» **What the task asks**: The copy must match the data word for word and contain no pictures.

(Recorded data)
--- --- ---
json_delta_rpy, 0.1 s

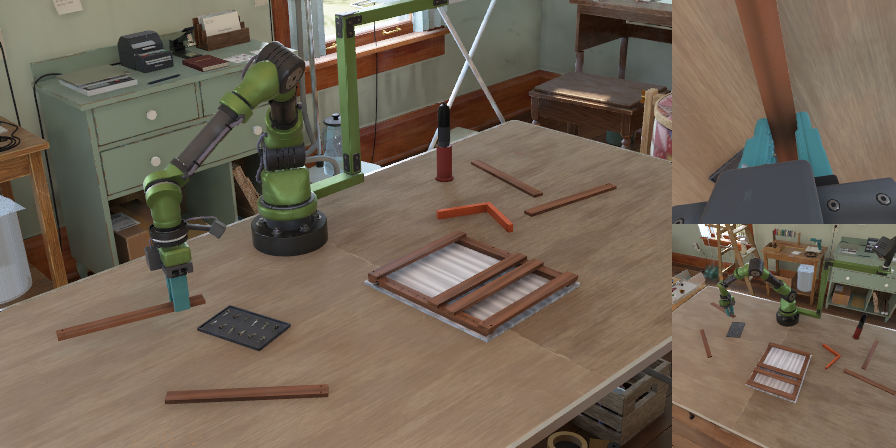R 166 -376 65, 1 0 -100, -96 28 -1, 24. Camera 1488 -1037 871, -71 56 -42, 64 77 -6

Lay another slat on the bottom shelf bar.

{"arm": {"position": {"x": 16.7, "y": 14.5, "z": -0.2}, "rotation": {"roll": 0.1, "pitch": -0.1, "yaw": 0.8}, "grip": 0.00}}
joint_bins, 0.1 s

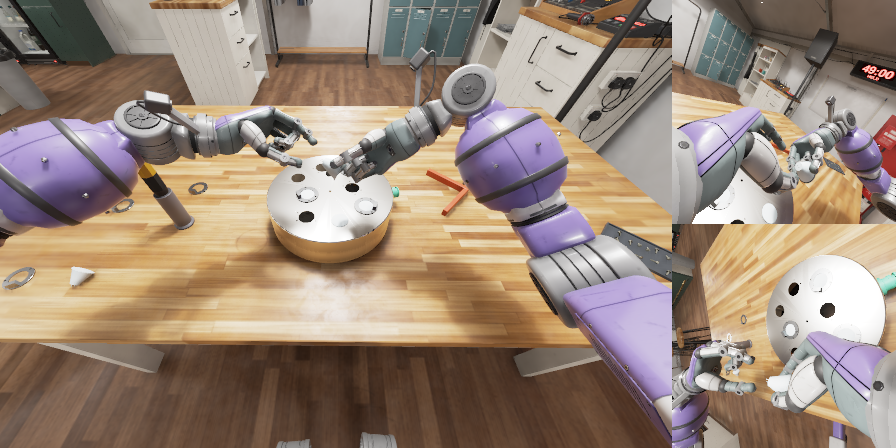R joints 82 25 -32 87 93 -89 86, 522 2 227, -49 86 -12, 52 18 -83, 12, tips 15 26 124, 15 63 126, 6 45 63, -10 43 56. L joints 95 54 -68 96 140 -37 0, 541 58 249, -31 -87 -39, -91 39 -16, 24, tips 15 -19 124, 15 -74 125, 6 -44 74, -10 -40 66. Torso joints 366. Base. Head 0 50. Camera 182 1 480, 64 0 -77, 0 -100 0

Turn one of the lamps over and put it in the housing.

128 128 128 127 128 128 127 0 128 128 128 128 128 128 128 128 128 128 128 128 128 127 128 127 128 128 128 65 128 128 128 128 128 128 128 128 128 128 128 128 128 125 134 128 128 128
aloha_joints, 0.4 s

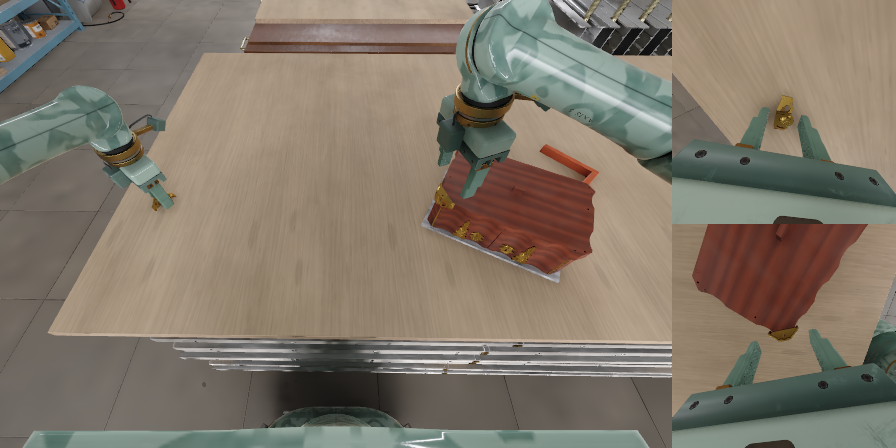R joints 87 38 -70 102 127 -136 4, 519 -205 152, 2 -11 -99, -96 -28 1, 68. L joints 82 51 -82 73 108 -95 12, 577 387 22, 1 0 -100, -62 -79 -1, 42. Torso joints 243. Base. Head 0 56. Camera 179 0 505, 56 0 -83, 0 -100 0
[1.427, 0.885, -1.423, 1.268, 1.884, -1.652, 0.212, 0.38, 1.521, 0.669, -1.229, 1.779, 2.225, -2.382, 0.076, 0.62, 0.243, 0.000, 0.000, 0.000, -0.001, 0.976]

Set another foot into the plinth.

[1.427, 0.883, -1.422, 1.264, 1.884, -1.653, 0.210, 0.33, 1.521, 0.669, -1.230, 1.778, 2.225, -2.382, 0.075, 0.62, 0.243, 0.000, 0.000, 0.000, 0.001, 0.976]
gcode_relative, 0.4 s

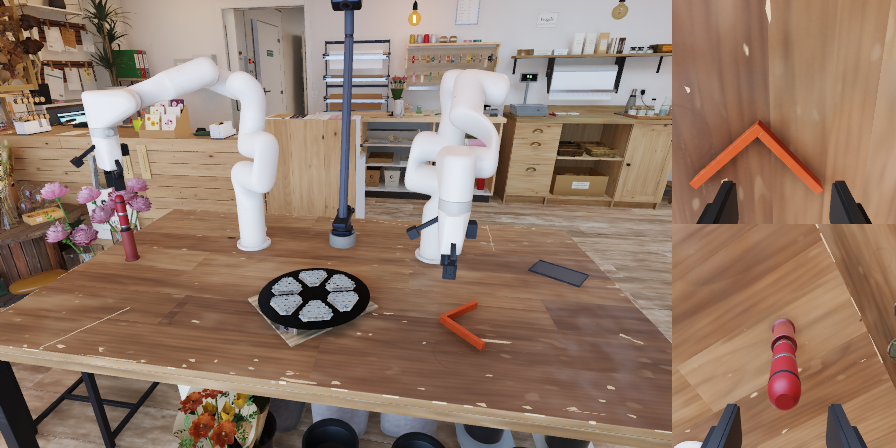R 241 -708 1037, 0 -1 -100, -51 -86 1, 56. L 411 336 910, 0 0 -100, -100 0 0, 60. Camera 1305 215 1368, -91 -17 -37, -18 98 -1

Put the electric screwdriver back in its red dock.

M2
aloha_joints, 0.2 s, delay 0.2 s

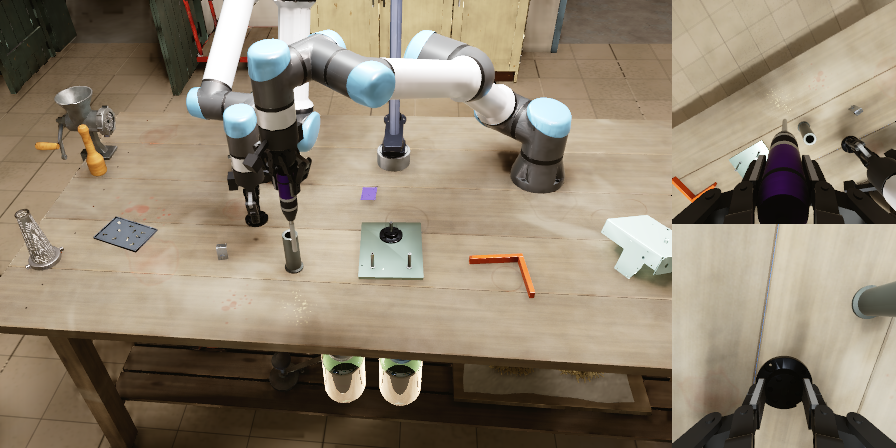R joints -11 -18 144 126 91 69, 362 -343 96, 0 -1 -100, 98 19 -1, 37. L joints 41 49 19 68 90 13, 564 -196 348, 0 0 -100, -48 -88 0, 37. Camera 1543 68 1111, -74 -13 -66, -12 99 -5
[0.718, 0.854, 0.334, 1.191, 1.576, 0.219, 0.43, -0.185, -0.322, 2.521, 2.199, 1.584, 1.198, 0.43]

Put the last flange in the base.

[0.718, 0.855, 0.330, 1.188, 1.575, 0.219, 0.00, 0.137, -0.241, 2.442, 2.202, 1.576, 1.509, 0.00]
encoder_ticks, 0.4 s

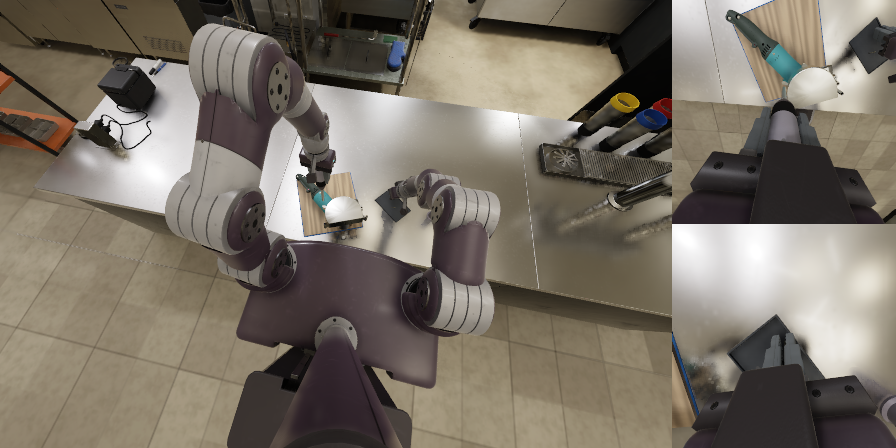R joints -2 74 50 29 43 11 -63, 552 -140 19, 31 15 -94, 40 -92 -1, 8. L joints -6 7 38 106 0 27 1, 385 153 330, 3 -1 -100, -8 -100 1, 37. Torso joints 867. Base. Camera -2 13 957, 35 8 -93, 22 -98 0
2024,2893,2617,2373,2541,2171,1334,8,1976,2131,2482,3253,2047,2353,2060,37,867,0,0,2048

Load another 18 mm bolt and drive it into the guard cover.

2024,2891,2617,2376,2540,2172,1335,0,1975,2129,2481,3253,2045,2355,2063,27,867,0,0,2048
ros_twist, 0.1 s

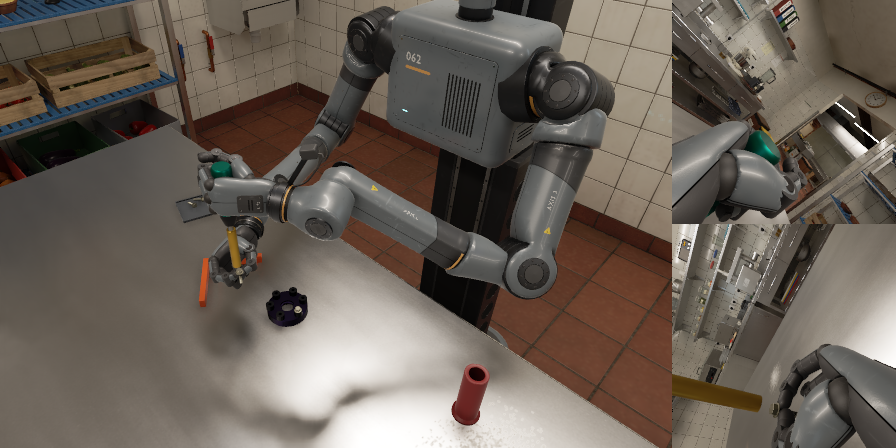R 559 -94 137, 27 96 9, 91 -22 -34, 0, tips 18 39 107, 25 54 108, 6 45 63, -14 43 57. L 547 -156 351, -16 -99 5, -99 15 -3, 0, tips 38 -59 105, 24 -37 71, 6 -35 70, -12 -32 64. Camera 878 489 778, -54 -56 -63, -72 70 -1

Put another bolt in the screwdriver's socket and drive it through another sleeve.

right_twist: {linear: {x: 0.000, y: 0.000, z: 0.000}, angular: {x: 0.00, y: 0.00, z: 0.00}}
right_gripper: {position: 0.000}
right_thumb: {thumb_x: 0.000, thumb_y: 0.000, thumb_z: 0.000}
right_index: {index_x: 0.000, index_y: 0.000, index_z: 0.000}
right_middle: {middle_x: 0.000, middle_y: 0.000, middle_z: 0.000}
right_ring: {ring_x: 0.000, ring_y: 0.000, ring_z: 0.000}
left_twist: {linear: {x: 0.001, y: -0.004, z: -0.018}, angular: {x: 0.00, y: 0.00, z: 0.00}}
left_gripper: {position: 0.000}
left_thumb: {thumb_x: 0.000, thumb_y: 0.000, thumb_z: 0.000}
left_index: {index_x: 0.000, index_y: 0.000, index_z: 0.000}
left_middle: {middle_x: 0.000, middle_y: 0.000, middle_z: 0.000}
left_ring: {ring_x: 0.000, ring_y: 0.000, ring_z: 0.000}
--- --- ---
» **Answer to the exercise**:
json_delta_rpy, 0.1 s

R 166 -376 65, 1 0 -100, -96 28 -1, 24. Camera 1488 -1037 871, -71 56 -42, 64 77 -6

Lay another slat on the bottom shelf bar.

{"arm": {"position": {"x": 16.7, "y": 14.5, "z": -0.2}, "rotation": {"roll": 0.1, "pitch": -0.1, "yaw": 0.8}, "grip": 0.00}}
joint_bins, 0.1 s

R joints 82 25 -32 87 93 -89 86, 522 2 227, -49 86 -12, 52 18 -83, 12, tips 15 26 124, 15 63 126, 6 45 63, -10 43 56. L joints 95 54 -68 96 140 -37 0, 541 58 249, -31 -87 -39, -91 39 -16, 24, tips 15 -19 124, 15 -74 125, 6 -44 74, -10 -40 66. Torso joints 366. Base. Head 0 50. Camera 182 1 480, 64 0 -77, 0 -100 0

Turn one of the lamps over and put it in the housing.

128 128 128 127 128 128 127 0 128 128 128 128 128 128 128 128 128 128 128 128 128 127 128 127 128 128 128 65 128 128 128 128 128 128 128 128 128 128 128 128 128 125 134 128 128 128
aloha_joints, 0.4 s

R joints 87 38 -70 102 127 -136 4, 519 -205 152, 2 -11 -99, -96 -28 1, 68. L joints 82 51 -82 73 108 -95 12, 577 387 22, 1 0 -100, -62 -79 -1, 42. Torso joints 243. Base. Head 0 56. Camera 179 0 505, 56 0 -83, 0 -100 0
[1.427, 0.885, -1.423, 1.268, 1.884, -1.652, 0.212, 0.38, 1.521, 0.669, -1.229, 1.779, 2.225, -2.382, 0.076, 0.62, 0.243, 0.000, 0.000, 0.000, -0.001, 0.976]

Set another foot into the plinth.

[1.427, 0.883, -1.422, 1.264, 1.884, -1.653, 0.210, 0.33, 1.521, 0.669, -1.230, 1.778, 2.225, -2.382, 0.075, 0.62, 0.243, 0.000, 0.000, 0.000, 0.001, 0.976]
gcode_relative, 0.4 s

R 241 -708 1037, 0 -1 -100, -51 -86 1, 56. L 411 336 910, 0 0 -100, -100 0 0, 60. Camera 1305 215 1368, -91 -17 -37, -18 98 -1

Put the electric screwdriver back in its red dock.

M2
aloha_joints, 0.2 s, delay 0.2 s

R joints -11 -18 144 126 91 69, 362 -343 96, 0 -1 -100, 98 19 -1, 37. L joints 41 49 19 68 90 13, 564 -196 348, 0 0 -100, -48 -88 0, 37. Camera 1543 68 1111, -74 -13 -66, -12 99 -5
[0.718, 0.854, 0.334, 1.191, 1.576, 0.219, 0.43, -0.185, -0.322, 2.521, 2.199, 1.584, 1.198, 0.43]

Put the last flange in the base.

[0.718, 0.855, 0.330, 1.188, 1.575, 0.219, 0.00, 0.137, -0.241, 2.442, 2.202, 1.576, 1.509, 0.00]
encoder_ticks, 0.4 s

R joints -2 74 50 29 43 11 -63, 552 -140 19, 31 15 -94, 40 -92 -1, 8. L joints -6 7 38 106 0 27 1, 385 153 330, 3 -1 -100, -8 -100 1, 37. Torso joints 867. Base. Camera -2 13 957, 35 8 -93, 22 -98 0
2024,2893,2617,2373,2541,2171,1334,8,1976,2131,2482,3253,2047,2353,2060,37,867,0,0,2048

Load another 18 mm bolt and drive it into the guard cover.

2024,2891,2617,2376,2540,2172,1335,0,1975,2129,2481,3253,2045,2355,2063,27,867,0,0,2048
ros_twist, 0.1 s

R 559 -94 137, 27 96 9, 91 -22 -34, 0, tips 18 39 107, 25 54 108, 6 45 63, -14 43 57. L 547 -156 351, -16 -99 5, -99 15 -3, 0, tips 38 -59 105, 24 -37 71, 6 -35 70, -12 -32 64. Camera 878 489 778, -54 -56 -63, -72 70 -1

Put another bolt in the screwdriver's socket and drive it through another sleeve.

right_twist: {linear: {x: 0.000, y: 0.000, z: 0.000}, angular: {x: 0.00, y: 0.00, z: 0.00}}
right_gripper: {position: 0.000}
right_thumb: {thumb_x: 0.000, thumb_y: 0.000, thumb_z: 0.000}
right_index: {index_x: 0.000, index_y: 0.000, index_z: 0.000}
right_middle: {middle_x: 0.000, middle_y: 0.000, middle_z: 0.000}
right_ring: {ring_x: 0.000, ring_y: 0.000, ring_z: 0.000}
left_twist: {linear: {x: 0.001, y: -0.004, z: -0.018}, angular: {x: 0.00, y: 0.00, z: 0.00}}
left_gripper: {position: 0.000}
left_thumb: {thumb_x: 0.000, thumb_y: 0.000, thumb_z: 0.000}
left_index: {index_x: 0.000, index_y: 0.000, index_z: 0.000}
left_middle: {middle_x: 0.000, middle_y: 0.000, middle_z: 0.000}
left_ring: {ring_x: 0.000, ring_y: 0.000, ring_z: 0.000}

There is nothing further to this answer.